The World According to Bertie - Alexander Hanchett Smith [14]
Big Lou glanced at him. ‘You’re very inquisitive today,’ she said. ‘But since you ask, there’s Mags and Neil and Humphrey and Jill Holmes and . . . well, quite a few others. I’ve got my friends, you know. Probably more than you have, Matthew, come to think of it.’
Matthew smiled. ‘Maybe, Lou. Maybe.’ He paused. ‘But, I hope you don’t mind my asking, Lou: who are these people? We never see them in here, do we? Who are they? Mags, for instance, who’s she?’
Big Lou finished her polishing with a final flourish and tucked her cloth away beneath the bar. ‘Mags,’ she said, ‘since you ask, is a very good friend of mine. I met her on the corner of Eyre Crescent, on the way down to Canonmills. She was standing there when I walked past.’
Matthew stared at Big Lou. ‘You met her on the street? She was just standing there? And you went up to her and said . . . ?’
‘It wasn’t like that,’ said Big Lou. ‘Mags was working in the street when I went past. I stopped to have a word with her.’
Matthew rubbed his hands together. ‘This gets better and better, Lou,’ he said. ‘Working in the street, Lou? What exactly was she doing in the street?’

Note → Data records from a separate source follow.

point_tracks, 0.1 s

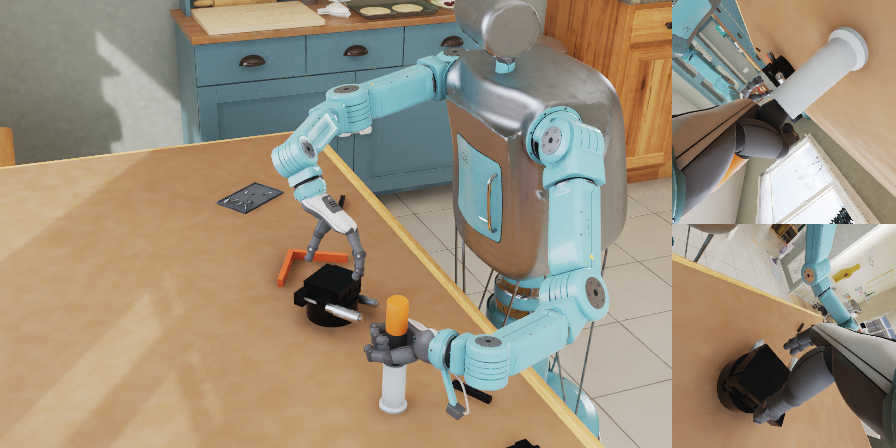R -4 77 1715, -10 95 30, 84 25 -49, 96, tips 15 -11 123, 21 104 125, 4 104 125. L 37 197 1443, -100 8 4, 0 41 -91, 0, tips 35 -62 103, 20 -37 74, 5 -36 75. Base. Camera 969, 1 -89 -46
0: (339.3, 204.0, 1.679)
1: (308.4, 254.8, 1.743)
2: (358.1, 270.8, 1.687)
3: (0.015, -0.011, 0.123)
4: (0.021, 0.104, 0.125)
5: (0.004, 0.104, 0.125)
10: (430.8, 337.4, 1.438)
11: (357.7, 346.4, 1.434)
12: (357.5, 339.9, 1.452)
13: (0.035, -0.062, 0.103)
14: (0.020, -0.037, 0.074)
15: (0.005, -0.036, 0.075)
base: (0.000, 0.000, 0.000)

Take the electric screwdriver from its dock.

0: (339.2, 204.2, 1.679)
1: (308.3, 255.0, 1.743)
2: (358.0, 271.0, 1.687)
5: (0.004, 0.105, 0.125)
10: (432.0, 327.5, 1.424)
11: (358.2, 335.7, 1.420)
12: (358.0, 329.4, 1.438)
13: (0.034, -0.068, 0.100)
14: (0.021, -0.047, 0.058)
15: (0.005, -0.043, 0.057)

‘Working in the street,’ said Big Lou in a matter-of-fact tone. ‘You see, Mags drives one of these small steamrollers that road crews use. She was sitting on her steamroller with a cigarette in her mouth and she bent down and asked me if I had a light. I didn’t, but I said something about her steamroller and we started to chat.’

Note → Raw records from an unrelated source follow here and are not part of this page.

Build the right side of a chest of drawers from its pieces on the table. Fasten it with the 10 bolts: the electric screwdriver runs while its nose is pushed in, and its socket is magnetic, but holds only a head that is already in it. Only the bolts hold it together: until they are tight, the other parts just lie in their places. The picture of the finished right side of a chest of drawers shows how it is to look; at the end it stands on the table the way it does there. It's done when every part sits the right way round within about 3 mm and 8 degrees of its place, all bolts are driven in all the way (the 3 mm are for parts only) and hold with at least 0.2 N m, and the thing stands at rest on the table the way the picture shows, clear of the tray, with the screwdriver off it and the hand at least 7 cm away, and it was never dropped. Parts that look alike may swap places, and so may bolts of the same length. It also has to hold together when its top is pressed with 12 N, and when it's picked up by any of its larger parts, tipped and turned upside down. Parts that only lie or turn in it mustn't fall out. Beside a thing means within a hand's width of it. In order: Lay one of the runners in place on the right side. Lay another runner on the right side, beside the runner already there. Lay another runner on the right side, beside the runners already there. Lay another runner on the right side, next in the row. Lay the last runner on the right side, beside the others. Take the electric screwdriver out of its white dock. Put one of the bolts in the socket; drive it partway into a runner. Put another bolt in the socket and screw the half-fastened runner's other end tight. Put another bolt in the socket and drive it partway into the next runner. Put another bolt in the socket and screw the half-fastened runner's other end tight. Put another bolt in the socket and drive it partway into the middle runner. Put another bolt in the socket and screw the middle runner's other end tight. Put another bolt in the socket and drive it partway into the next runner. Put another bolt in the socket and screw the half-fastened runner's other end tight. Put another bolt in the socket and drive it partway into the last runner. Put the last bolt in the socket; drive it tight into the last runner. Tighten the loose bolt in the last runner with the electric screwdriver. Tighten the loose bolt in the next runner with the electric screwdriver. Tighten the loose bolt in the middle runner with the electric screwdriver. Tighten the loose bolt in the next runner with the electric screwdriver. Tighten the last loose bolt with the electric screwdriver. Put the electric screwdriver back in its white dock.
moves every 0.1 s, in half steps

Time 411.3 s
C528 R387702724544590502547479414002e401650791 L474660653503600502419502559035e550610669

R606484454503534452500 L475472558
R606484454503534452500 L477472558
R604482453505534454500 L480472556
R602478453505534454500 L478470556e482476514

‘Just like that?’ said Matthew. ‘You started to chat? Two complete strangers?’
‘Not complete,’ said Big Lou. ‘Mags, you see, came from Arbroath. Unlike you, Matthew, she came from somewhere.’

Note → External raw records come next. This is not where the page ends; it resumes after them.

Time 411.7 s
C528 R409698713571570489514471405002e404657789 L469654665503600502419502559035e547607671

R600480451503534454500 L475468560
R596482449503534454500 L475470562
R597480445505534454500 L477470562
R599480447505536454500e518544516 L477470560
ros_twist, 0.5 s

Matthew looked crestfallen. She was right, though, he thought. My trouble is that I come from nowhere. Money, education – these give you freedom, but they can take you away from your roots, your place.
10. The Places in which Love Happens
But Matthew wanted to know more about this Mags, the Madonna of the Steamroller, as he had now decided to call her. ‘Something interests me, Lou,’ he began. ‘What sort of woman thinks of getting a job on a road crew? How did Mags end up doing that?’
Big Lou turned from her task – emptying the grounds container – and fixed Matthew with a stare. He looked back at her, unrepentant.
‘Well?’ said Matthew. ‘It’s a fair enough question to ask, isn’t it? One doesn’t see all that many women working on the roads.’
‘I thought that women could do anything these days,’ said Big Lou coldly. ‘Or have I got it wrong? Can men still tell us what we can and cannot do?’
Matthew made a placatory gesture. ‘Don’t get me wrong, Lou,’ he said hurriedly. ‘I’m not suggesting that . . .’
‘Well, what are you suggesting then?’
‘All I was saying, Lou,’ said Matthew, ‘was that there are some jobs in which it’s still usual – that’s all, just usual – to see men rather than women.’
Big Lou continued to stare at him. ‘Such as?’
Matthew had to think quickly. He was about to mention airline pilots, but then he remembered that on the last two flights that he had taken, a female voice had issued from the cockpit to welcome passengers. And nobody, it seemed, had been in the slightest bit surprised, except, perhaps, Matthew himself. But then the woman beside him, possibly noticing his reaction, had leaned over and whispered to him: ‘How reassuring to have a woman at the controls, isn’t it? You do know, don’t you, that women pilots are much, much safer than men? Men take risks – it’s in their nature. Women are much more cautious.’
Matthew had nodded. ‘Of course,’ he said. ‘Of course.’
So now he was having difficulty in thinking of examples. Firefighters? But then he remembered having seen a fire engine race past him the other day in Moray Place, and when he had looked at the crew he had seen not the usual male mesomorphs but a woman, clad in black firefighting gear, combing her hair.
‘I saw a woman fire . . . fireperson, the other day, Lou,’ he said brightly, hoping to distract Big Lou from the subject.